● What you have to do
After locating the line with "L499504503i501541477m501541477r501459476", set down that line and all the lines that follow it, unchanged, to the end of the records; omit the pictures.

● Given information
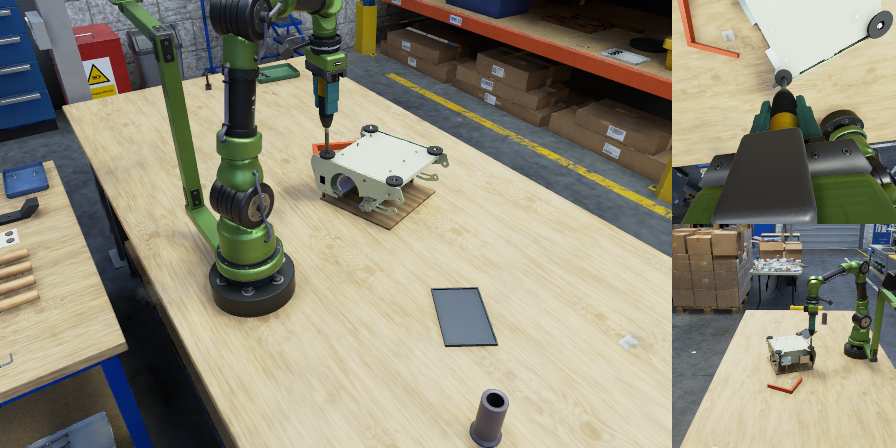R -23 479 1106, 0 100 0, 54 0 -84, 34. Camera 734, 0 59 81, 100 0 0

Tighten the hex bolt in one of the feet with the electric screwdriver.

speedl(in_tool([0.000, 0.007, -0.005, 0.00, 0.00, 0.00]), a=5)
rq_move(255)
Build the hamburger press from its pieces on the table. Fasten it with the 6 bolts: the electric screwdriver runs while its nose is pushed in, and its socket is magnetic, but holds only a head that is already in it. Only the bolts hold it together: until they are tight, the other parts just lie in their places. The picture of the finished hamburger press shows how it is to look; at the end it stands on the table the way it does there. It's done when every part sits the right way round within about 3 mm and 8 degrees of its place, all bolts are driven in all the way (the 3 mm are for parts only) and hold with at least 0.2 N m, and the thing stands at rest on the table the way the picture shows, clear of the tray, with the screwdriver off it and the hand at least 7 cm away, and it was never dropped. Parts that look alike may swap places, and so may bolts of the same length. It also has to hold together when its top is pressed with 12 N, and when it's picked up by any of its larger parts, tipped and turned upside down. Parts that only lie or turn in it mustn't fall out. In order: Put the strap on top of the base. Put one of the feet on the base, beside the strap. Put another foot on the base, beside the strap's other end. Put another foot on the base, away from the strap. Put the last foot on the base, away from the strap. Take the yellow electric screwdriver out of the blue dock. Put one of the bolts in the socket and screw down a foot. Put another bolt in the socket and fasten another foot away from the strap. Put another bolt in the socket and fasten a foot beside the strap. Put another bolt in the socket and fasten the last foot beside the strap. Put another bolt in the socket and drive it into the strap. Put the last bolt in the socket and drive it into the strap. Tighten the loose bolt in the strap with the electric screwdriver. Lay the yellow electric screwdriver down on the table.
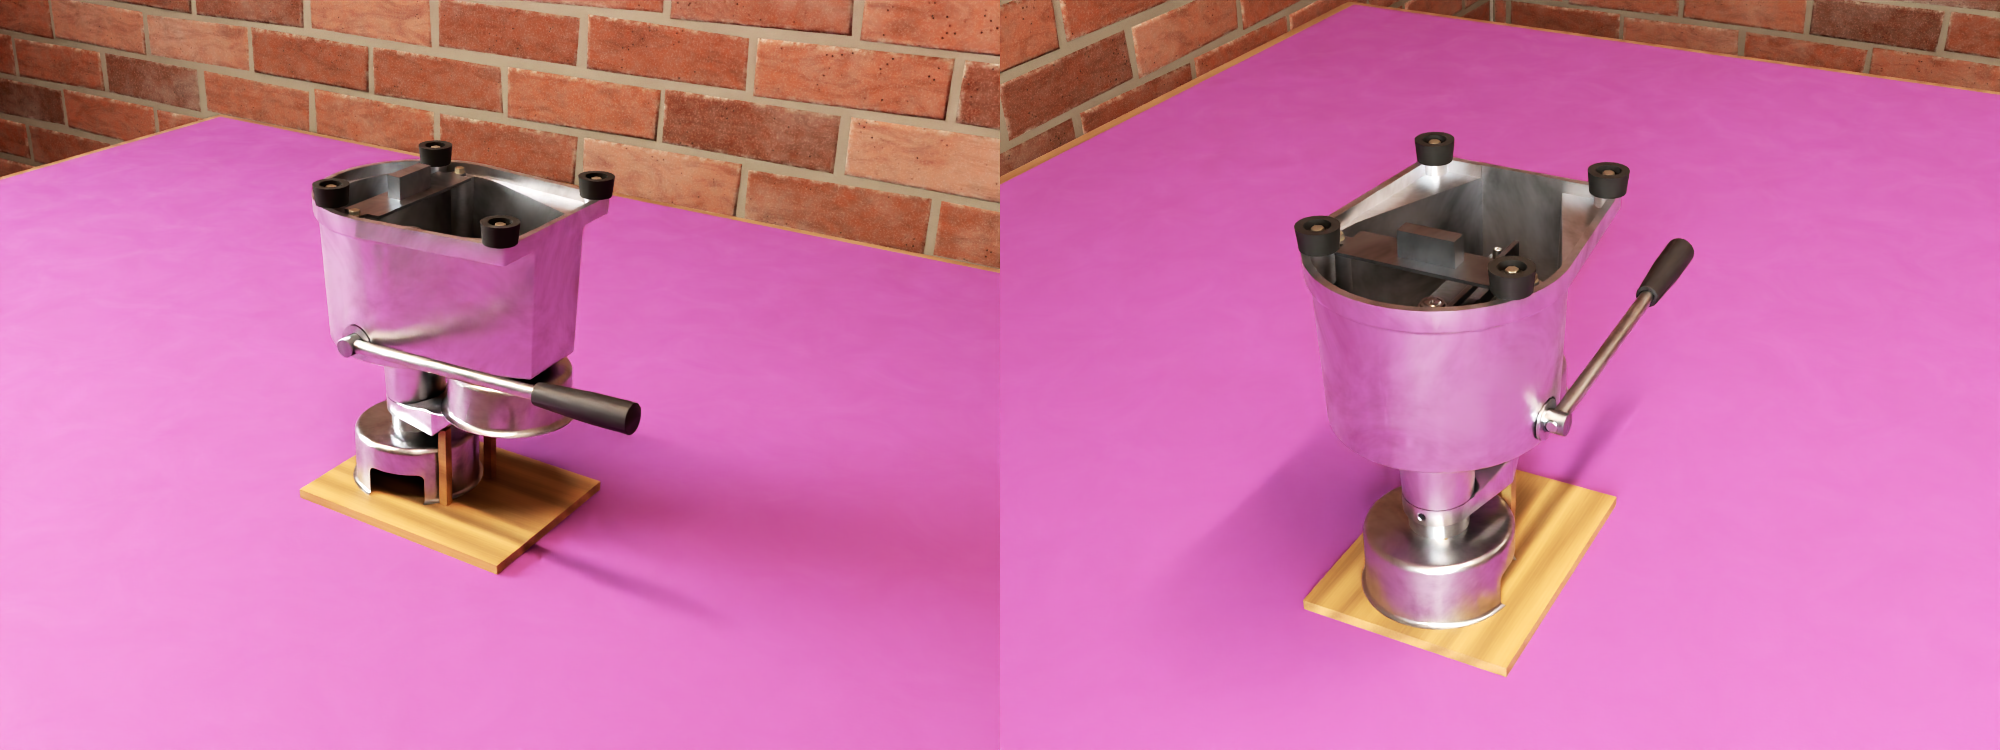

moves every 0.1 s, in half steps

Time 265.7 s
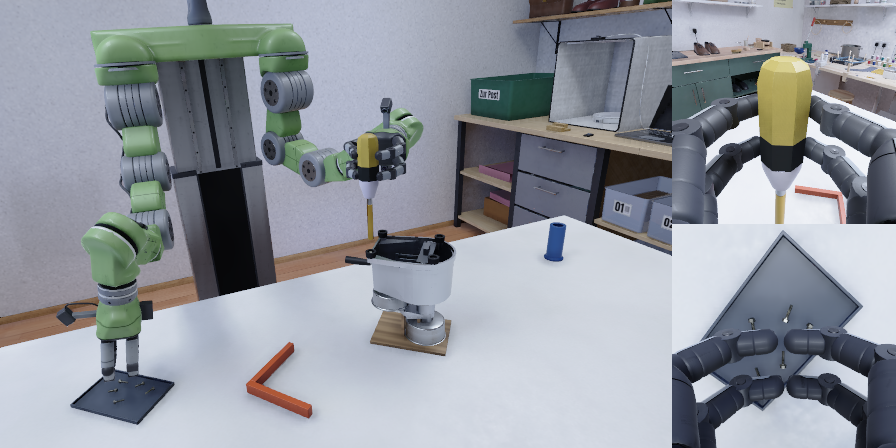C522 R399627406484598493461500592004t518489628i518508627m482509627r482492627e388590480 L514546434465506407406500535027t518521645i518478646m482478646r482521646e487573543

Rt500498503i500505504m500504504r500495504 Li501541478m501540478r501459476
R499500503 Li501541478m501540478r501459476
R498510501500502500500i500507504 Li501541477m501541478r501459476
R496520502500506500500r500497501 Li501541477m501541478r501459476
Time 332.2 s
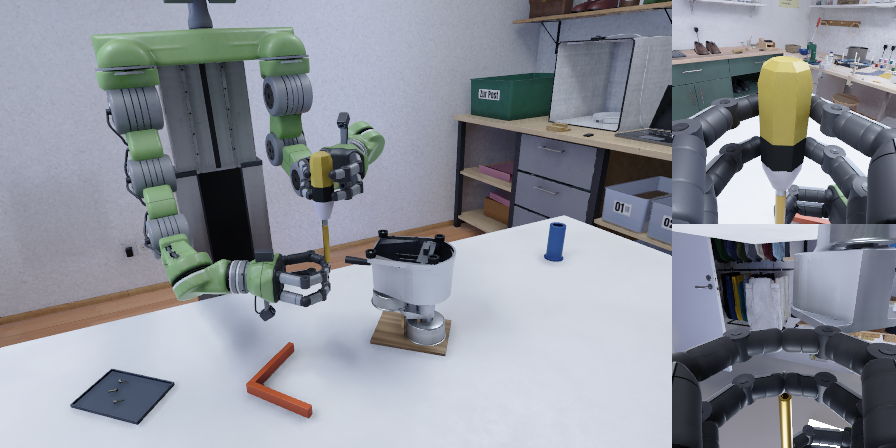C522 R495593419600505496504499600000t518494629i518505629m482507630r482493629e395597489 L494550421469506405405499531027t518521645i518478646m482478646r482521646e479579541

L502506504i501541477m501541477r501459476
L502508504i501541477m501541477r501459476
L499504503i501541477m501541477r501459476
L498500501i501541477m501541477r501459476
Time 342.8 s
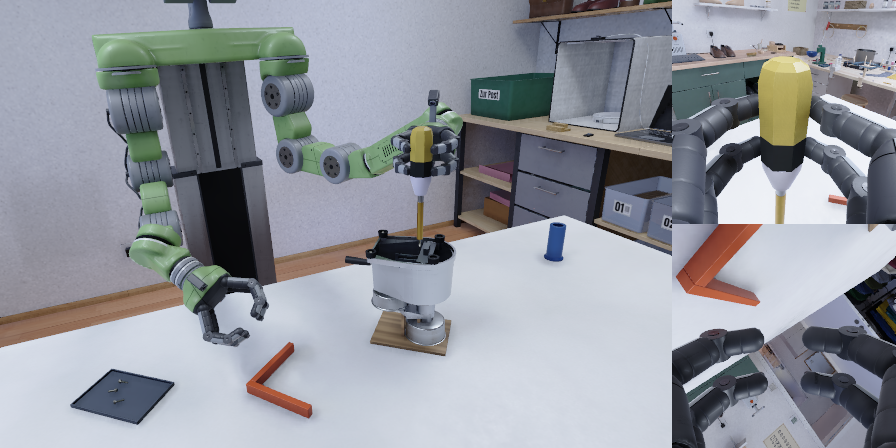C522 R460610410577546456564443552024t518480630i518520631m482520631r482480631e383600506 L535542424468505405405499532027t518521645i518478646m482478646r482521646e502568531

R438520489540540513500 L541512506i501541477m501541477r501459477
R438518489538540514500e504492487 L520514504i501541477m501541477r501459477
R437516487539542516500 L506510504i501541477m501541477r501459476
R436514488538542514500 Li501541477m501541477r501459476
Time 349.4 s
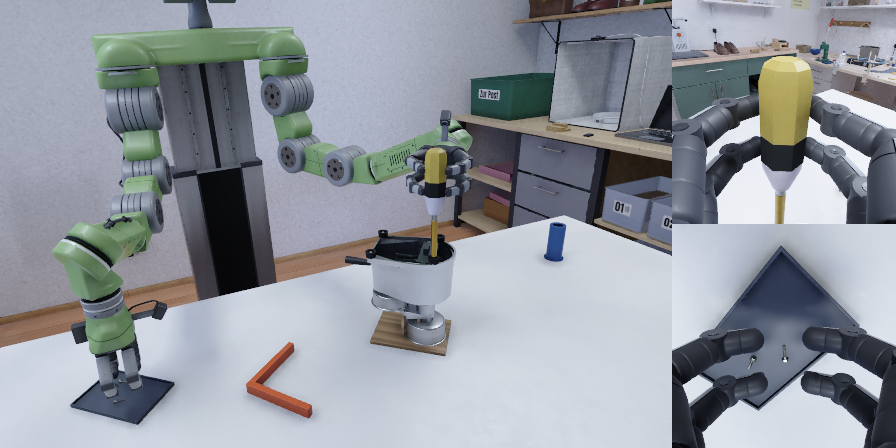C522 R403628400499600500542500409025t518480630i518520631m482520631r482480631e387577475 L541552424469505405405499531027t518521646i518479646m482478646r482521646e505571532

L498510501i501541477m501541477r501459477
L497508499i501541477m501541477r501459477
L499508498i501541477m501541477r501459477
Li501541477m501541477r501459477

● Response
L499504503i501541477m501541477r501459476
L498500501i501541477m501541477r501459476
Time 342.8 s
C522 R460610410577546456564443552024t518480630i518520631m482520631r482480631e383600506 L535542424468505405405499532027t518521645i518478646m482478646r482521646e502568531

R438520489540540513500 L541512506i501541477m501541477r501459477
R438518489538540514500e504492487 L520514504i501541477m501541477r501459477
R437516487539542516500 L506510504i501541477m501541477r501459476
R436514488538542514500 Li501541477m501541477r501459476
Time 349.4 s
C522 R403628400499600500542500409025t518480630i518520631m482520631r482480631e387577475 L541552424469505405405499531027t518521646i518479646m482478646r482521646e505571532

L498510501i501541477m501541477r501459477
L497508499i501541477m501541477r501459477
L499508498i501541477m501541477r501459477
Li501541477m501541477r501459477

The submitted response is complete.